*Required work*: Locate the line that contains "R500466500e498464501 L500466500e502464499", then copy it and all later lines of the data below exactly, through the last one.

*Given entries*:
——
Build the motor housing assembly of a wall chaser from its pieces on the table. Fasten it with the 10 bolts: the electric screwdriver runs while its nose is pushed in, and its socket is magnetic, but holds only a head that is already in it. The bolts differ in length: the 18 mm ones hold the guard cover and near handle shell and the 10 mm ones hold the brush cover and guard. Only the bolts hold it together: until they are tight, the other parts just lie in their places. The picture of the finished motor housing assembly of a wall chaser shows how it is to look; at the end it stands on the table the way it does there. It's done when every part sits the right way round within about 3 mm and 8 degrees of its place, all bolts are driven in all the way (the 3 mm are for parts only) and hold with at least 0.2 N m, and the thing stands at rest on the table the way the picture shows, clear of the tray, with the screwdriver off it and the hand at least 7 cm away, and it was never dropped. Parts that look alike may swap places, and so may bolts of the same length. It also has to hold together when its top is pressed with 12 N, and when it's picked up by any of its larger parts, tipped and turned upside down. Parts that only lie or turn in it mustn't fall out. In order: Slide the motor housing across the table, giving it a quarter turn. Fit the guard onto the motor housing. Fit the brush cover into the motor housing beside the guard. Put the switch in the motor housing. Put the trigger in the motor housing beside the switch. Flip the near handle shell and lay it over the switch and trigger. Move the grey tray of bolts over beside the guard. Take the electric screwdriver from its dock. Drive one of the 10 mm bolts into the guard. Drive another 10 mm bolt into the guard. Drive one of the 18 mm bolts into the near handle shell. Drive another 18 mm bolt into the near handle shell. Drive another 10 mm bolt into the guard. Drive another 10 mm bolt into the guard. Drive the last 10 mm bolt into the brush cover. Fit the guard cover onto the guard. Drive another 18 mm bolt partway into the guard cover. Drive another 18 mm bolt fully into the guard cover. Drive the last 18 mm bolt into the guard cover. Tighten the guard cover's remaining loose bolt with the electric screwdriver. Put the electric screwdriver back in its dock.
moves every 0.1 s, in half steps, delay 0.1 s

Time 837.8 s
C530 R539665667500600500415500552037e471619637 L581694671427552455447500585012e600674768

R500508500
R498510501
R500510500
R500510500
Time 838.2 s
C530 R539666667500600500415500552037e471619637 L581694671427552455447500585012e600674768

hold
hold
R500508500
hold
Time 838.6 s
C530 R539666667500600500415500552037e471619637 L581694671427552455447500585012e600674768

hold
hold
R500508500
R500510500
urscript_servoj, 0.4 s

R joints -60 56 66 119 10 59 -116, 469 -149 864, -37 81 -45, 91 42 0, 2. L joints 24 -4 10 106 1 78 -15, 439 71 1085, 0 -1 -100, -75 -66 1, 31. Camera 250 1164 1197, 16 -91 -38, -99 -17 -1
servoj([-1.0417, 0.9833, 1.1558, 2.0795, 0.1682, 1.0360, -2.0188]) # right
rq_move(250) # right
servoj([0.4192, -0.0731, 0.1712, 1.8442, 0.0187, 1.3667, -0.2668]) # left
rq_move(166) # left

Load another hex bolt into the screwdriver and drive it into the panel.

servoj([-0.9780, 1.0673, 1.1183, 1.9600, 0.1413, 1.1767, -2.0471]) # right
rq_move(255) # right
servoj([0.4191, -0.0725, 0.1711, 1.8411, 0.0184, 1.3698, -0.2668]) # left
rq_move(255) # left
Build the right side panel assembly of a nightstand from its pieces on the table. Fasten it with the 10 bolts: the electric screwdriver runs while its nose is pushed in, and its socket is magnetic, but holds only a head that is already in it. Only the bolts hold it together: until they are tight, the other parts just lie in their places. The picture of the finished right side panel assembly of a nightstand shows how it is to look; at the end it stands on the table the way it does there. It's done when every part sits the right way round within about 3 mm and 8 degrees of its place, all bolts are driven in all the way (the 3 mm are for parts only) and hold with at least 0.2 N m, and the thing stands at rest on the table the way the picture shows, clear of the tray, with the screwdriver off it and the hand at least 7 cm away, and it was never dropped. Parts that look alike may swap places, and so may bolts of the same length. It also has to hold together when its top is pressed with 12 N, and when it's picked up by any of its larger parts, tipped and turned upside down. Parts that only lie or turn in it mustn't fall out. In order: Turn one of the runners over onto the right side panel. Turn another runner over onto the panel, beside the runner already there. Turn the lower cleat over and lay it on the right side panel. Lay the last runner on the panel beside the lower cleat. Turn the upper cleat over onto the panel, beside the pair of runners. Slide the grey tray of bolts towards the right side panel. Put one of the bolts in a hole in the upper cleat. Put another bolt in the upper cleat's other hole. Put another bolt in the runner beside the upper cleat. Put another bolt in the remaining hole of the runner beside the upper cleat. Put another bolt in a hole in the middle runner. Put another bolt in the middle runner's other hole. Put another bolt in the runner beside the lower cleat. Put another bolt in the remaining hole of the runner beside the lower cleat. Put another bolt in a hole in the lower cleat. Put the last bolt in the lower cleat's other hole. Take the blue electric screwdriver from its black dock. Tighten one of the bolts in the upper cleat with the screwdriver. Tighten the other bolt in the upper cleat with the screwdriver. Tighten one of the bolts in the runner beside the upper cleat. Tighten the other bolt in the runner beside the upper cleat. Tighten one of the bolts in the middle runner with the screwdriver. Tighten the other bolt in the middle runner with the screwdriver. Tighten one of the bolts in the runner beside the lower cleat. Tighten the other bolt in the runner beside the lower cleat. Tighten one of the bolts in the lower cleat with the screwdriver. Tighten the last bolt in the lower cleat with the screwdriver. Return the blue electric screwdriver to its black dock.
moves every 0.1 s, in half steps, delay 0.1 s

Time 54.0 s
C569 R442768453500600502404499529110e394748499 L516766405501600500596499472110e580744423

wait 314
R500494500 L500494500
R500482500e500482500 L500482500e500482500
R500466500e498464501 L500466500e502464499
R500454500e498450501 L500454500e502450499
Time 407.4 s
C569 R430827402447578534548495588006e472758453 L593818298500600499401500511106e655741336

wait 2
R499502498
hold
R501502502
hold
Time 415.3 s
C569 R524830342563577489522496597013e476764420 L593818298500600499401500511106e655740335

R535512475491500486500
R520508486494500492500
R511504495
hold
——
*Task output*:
R500466500e498464501 L500466500e502464499
R500454500e498450501 L500454500e502450499
Time 407.4 s
C569 R430827402447578534548495588006e472758453 L593818298500600499401500511106e655741336

wait 2
R499502498
hold
R501502502
hold
Time 415.3 s
C569 R524830342563577489522496597013e476764420 L593818298500600499401500511106e655740335

R535512475491500486500
R520508486494500492500
R511504495
hold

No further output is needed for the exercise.